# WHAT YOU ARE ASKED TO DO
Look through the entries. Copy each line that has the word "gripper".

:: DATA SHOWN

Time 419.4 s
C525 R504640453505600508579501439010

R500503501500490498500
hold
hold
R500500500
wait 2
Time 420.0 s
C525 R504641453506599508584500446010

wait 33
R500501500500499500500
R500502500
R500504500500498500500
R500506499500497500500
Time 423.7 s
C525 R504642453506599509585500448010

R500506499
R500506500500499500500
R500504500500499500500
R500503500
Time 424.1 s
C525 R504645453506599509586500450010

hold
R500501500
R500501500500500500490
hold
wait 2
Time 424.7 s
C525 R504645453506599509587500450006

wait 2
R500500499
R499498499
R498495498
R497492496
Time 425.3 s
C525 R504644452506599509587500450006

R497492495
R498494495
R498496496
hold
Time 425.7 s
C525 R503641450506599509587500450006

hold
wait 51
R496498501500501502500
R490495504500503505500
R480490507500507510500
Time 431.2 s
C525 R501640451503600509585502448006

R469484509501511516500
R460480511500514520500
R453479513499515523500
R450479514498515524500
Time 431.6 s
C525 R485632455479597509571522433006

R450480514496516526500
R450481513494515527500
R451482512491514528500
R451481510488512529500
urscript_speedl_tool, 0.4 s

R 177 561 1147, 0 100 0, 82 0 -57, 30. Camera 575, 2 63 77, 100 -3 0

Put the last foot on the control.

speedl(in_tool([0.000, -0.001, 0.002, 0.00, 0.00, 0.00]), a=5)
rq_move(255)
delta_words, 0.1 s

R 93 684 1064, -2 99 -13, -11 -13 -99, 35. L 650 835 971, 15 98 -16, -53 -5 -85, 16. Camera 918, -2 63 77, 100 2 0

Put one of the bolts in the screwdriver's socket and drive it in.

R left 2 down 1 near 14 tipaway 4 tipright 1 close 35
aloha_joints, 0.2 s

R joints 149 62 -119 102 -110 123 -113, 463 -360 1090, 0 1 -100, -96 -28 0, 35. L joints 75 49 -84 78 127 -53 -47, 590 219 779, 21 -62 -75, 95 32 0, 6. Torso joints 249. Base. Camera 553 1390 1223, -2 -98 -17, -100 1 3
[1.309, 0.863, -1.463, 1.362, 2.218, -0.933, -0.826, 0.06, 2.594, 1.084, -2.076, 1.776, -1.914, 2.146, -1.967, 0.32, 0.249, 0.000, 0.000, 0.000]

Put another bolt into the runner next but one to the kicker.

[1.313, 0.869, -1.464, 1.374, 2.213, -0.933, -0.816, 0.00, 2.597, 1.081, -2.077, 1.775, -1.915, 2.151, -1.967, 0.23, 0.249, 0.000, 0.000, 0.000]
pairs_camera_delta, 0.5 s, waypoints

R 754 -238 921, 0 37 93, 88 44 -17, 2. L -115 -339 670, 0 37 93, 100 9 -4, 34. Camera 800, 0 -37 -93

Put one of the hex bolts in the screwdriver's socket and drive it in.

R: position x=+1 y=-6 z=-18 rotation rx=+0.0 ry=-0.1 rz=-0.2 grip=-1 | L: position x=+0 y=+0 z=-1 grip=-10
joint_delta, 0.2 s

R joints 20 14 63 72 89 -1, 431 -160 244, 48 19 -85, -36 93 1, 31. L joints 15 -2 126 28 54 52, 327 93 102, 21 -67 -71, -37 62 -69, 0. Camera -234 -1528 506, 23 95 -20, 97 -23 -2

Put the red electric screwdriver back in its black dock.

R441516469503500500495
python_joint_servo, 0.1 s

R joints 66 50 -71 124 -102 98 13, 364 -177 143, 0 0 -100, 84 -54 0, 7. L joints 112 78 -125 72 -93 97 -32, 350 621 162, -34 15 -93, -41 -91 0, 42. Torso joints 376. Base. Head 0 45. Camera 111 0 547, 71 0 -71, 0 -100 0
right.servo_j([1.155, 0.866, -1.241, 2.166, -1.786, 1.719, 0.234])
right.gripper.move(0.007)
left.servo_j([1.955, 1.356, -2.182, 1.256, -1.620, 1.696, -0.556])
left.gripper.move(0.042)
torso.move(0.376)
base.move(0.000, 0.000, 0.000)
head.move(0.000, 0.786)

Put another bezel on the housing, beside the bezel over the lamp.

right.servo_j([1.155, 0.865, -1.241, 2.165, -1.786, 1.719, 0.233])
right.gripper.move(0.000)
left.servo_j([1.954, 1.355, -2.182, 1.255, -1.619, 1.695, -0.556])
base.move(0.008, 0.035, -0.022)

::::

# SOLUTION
right.gripper.move(0.007)
left.gripper.move(0.042)
right.gripper.move(0.000)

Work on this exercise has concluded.